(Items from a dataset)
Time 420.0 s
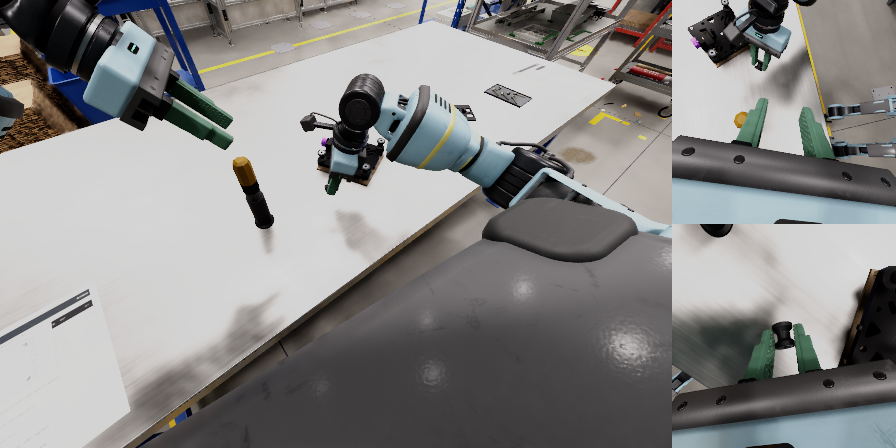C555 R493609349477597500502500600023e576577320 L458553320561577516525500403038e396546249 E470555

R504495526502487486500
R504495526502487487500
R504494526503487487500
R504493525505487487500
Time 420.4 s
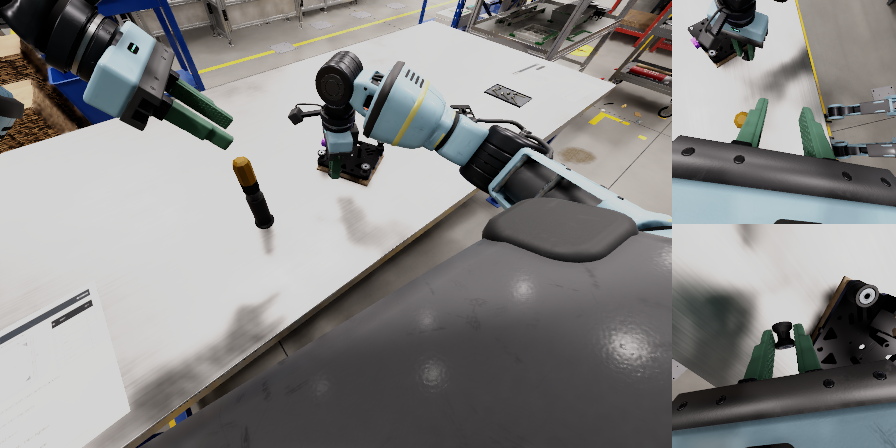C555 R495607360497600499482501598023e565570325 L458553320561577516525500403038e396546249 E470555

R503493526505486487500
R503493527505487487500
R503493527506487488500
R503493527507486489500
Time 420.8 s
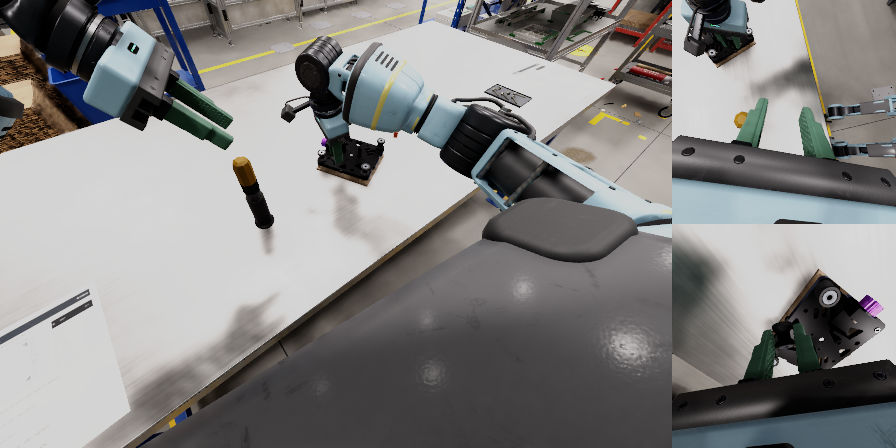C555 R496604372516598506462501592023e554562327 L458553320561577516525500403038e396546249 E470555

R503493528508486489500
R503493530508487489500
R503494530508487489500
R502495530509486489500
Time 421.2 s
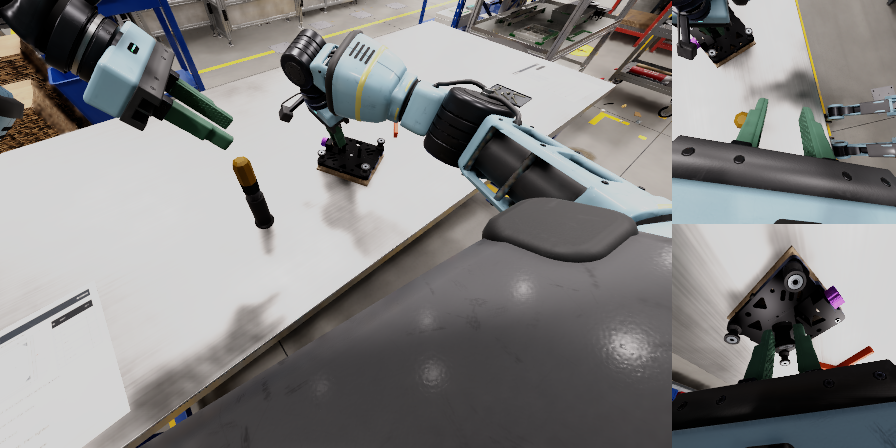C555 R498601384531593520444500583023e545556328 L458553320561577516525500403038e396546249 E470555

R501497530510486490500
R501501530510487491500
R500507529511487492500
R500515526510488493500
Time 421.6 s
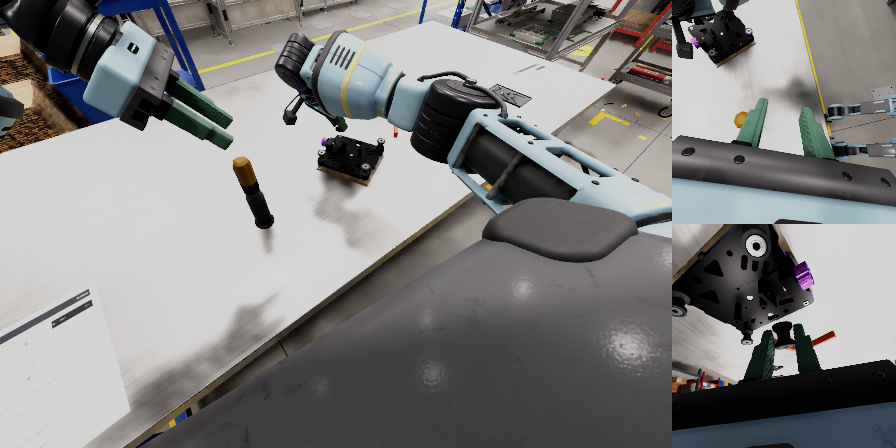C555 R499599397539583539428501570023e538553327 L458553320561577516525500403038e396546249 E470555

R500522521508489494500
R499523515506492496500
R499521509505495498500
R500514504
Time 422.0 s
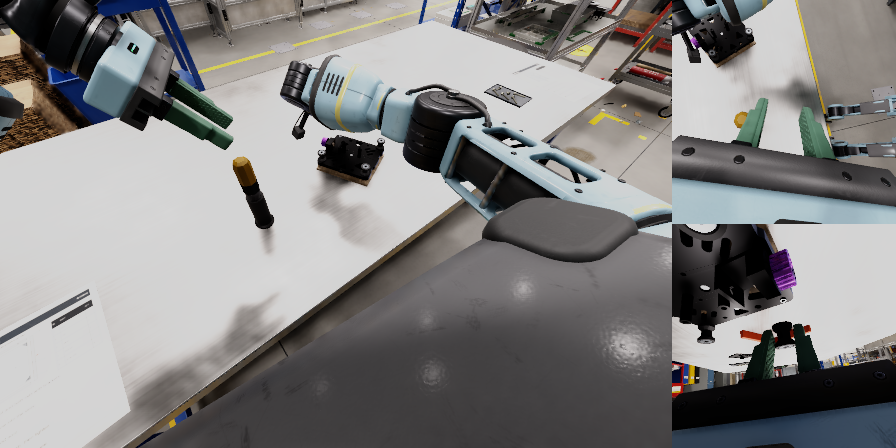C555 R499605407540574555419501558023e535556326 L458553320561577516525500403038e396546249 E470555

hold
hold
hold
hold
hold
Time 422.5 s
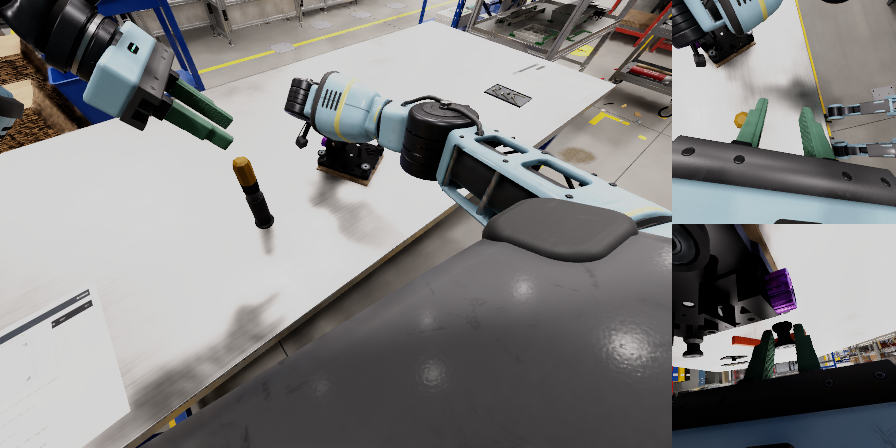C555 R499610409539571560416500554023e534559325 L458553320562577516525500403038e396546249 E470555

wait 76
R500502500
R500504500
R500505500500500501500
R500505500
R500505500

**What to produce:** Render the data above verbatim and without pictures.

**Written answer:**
Time 420.0 s
C555 R493609349477597500502500600023e576577320 L458553320561577516525500403038e396546249 E470555

R504495526502487486500
R504495526502487487500
R504494526503487487500
R504493525505487487500
Time 420.4 s
C555 R495607360497600499482501598023e565570325 L458553320561577516525500403038e396546249 E470555

R503493526505486487500
R503493527505487487500
R503493527506487488500
R503493527507486489500
Time 420.8 s
C555 R496604372516598506462501592023e554562327 L458553320561577516525500403038e396546249 E470555

R503493528508486489500
R503493530508487489500
R503494530508487489500
R502495530509486489500
Time 421.2 s
C555 R498601384531593520444500583023e545556328 L458553320561577516525500403038e396546249 E470555

R501497530510486490500
R501501530510487491500
R500507529511487492500
R500515526510488493500
Time 421.6 s
C555 R499599397539583539428501570023e538553327 L458553320561577516525500403038e396546249 E470555

R500522521508489494500
R499523515506492496500
R499521509505495498500
R500514504
Time 422.0 s
C555 R499605407540574555419501558023e535556326 L458553320561577516525500403038e396546249 E470555

hold
hold
hold
hold
hold
Time 422.5 s
C555 R499610409539571560416500554023e534559325 L458553320562577516525500403038e396546249 E470555

wait 76
R500502500
R500504500
R500505500500500501500
R500505500
R500505500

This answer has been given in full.